Manchmal wird ein Abschied zum Moment, in dem sich ein musikalisches Zeitalter bündelt. The Last Waltz zeigt, wie ein letzter Tanz zur Chronik eines Übergangs wird – und zur vielleicht schönsten Selbstdeutung amerikanischer Musik.
Ein Abschied, der zum Anfang eines Mythos wurde. Thanksgiving 1976, Winterland Ballroom, San Francisco: The Band bittet zum letzten Tanz. Bill Graham serviert Truthahn, gönnt dem Saal ein Vorprogramm, das schon für sich genommen ein Fest ist. Aus dieser Nacht schneidet Martin Scorsese später einen Film, 1978 erscheint die dazugehörige Platte. Beides, Film und Album, sind weniger Dokument als Verdichtung: ein Blick, der einen Übergang festhält.
The Band – vier Kanadier und Levon Helm aus Arkansas – hatte da längst ein eigenes Idiom gefunden: Folk, Rhythm & Blues, Country, Gospel, ohne Zierrat, eine Schule der Ökonomie. Nichts ist zu viel, alles hat seinen Platz. An diesem Abend wird das Eigene spiegelnd erweitert: Die Gäste treten wie Nachbarn durch die offene Tür – Bob Dylan, Joni Mitchell, Van Morrison, Muddy Waters, Neil Young, Eric Clapton – und plötzlich ziehen sich Linien durch den Raum, die aus einzelnen Geschichten eine Landkarte machen.
Die Bilder sind warm, fast bühnenstaubig; 35 mm Korn über Gold und Rot. Scorseses Kameras suchen Nähe und halten doch die Distanz des Chronisten. Nicht alles entsteht auf der Bühne: «Evangeline» mit Emmylou Harris und «The Weight» mit den Staple Singers werden nachträglich für die Kamera neu eingerichtet. Das schmälert nichts; im Gegenteil, es erinnert daran, dass Authentizität hier weniger Herkunft als Haltung ist.
Musikalisch bleibt die Balance das Wunder. Levon Helms Drums atmen breit, Rick Dankos Stimme trägt eine helle Melancholie, Richard Manuel öffnet die Lieder nach oben, Garth Hudson zieht mit Orgel und Keyboards feine Linien, und Robbie Robertson hält das Ganze trocken und präzise auf Gitarrenhöhe zusammen. Der erweiterte Bläsersatz, hörbar von New Orleans geschult, legt Glanz über den Abend, ohne ihn zu verstellen.
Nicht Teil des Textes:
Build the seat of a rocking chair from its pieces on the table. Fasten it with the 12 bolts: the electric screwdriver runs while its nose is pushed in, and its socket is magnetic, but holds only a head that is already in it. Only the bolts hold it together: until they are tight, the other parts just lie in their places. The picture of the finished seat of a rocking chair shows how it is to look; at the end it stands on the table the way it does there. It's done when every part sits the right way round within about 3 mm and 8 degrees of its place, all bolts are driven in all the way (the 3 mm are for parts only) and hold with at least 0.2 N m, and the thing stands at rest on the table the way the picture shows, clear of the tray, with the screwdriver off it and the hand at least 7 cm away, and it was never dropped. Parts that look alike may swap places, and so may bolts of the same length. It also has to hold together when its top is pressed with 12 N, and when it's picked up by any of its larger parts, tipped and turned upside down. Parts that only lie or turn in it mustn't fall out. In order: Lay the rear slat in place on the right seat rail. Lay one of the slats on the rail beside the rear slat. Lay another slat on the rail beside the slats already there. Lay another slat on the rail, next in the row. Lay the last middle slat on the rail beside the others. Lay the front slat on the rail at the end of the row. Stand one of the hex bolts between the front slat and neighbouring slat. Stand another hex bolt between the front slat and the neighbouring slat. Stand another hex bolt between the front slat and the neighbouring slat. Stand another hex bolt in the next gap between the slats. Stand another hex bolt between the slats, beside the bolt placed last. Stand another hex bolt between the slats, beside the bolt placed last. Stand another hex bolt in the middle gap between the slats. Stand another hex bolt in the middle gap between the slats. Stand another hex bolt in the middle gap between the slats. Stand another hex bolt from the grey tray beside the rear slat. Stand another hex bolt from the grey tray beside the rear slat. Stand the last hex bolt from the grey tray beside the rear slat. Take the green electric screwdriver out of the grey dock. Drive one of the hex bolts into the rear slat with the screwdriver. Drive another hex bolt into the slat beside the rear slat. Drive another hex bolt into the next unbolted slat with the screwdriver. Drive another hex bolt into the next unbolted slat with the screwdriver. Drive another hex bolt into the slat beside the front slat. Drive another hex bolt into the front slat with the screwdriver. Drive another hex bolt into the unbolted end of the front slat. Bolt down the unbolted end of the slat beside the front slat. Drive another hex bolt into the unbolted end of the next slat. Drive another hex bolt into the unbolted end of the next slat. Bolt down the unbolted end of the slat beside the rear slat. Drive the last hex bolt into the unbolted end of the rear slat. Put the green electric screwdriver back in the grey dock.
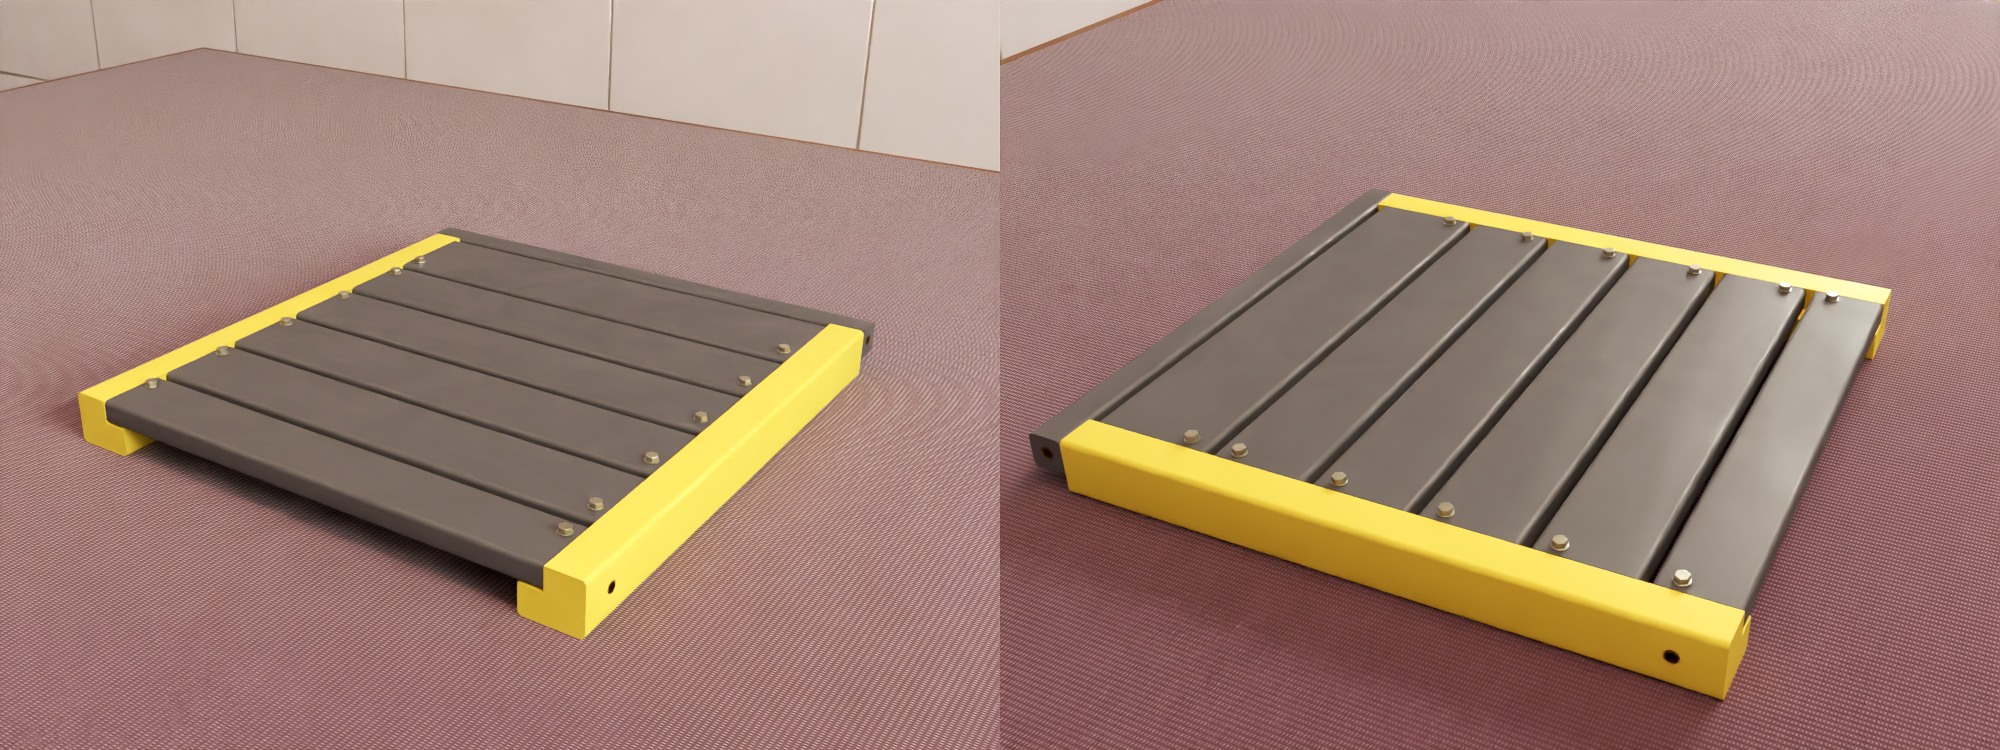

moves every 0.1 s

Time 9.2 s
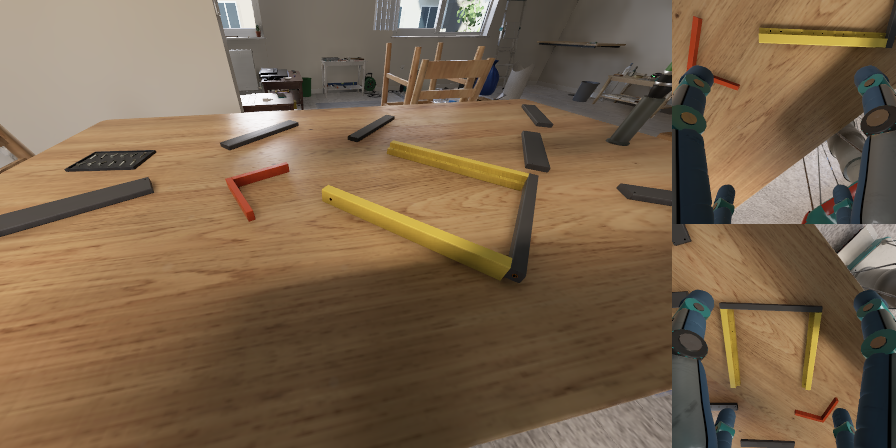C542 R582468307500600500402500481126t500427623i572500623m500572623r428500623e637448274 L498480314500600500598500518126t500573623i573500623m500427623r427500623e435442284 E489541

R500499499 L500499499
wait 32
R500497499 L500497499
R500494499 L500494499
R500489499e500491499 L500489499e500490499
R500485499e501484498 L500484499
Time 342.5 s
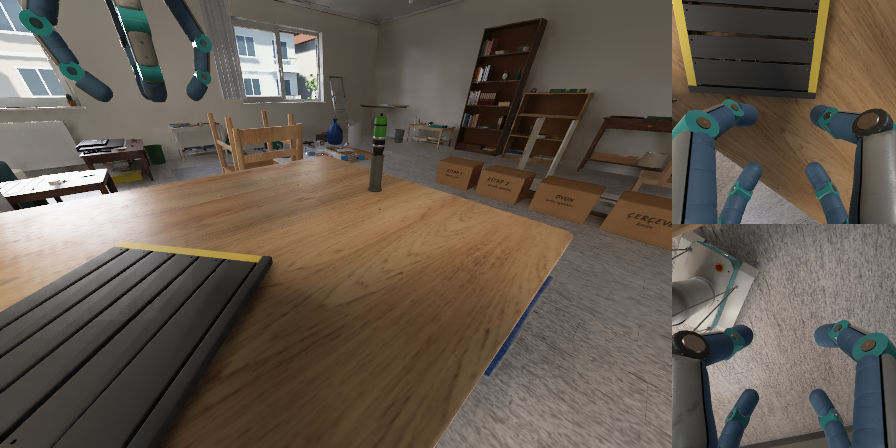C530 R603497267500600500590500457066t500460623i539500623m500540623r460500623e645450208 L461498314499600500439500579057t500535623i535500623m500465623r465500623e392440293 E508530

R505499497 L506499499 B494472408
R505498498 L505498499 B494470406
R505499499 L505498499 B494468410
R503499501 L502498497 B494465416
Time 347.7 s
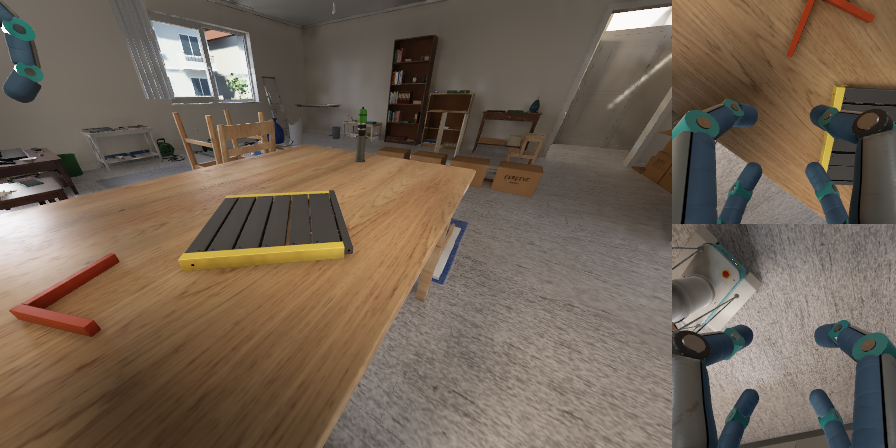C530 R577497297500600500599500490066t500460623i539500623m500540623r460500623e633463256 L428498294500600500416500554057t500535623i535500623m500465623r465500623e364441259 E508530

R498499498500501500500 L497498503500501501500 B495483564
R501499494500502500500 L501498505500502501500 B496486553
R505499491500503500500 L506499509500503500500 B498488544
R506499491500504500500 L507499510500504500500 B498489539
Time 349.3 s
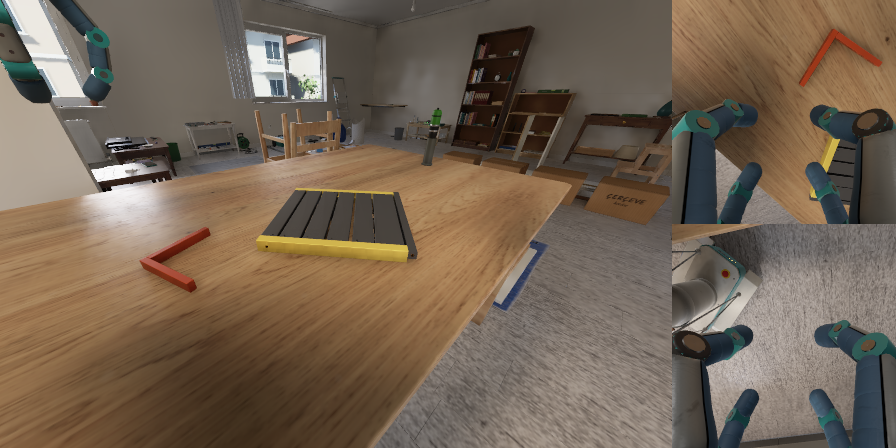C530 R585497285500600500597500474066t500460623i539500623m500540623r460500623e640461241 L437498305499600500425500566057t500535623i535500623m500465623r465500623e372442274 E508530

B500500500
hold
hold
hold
Einige Szenen brennen sich ein: Muddy Waters stampft «Mannish Boy» als Lehrstunde in Souveränität; Van Morrison schleudert «Caravan» ins Rund und hebt für den Schluss tatsächlich die Füsse vom Boden; Joni Mitchells «Coyote» spannt ein rhythmisches Geflecht aus Zartheit und Entschlossenheit. Am Ende das gemeinschaftliche «I Shall Be Released» – Pathos, ja, aber getragen von einer Brüchigkeit, der man glauben kann.
Spätere Restaurierungen haben den Rang nur bekräftigt. Entscheidend bleibt: The Last Waltz ist ein bewusst inszenierter Abschied, der nicht schliesst, sondern rahmt. Seit jener Nacht hat sich das Bild amerikanischer Musik vielfach verschoben; hier erscheint es in einer Form, die hält. In Zeiten, in denen der Konzertfilm gern zum Content schrumpft, erinnert dieses Werk daran, dass Aufzeichnung Kunst sein kann – und dass ein letzter Tanz bisweilen erst der Anfang der Erinnerung ist.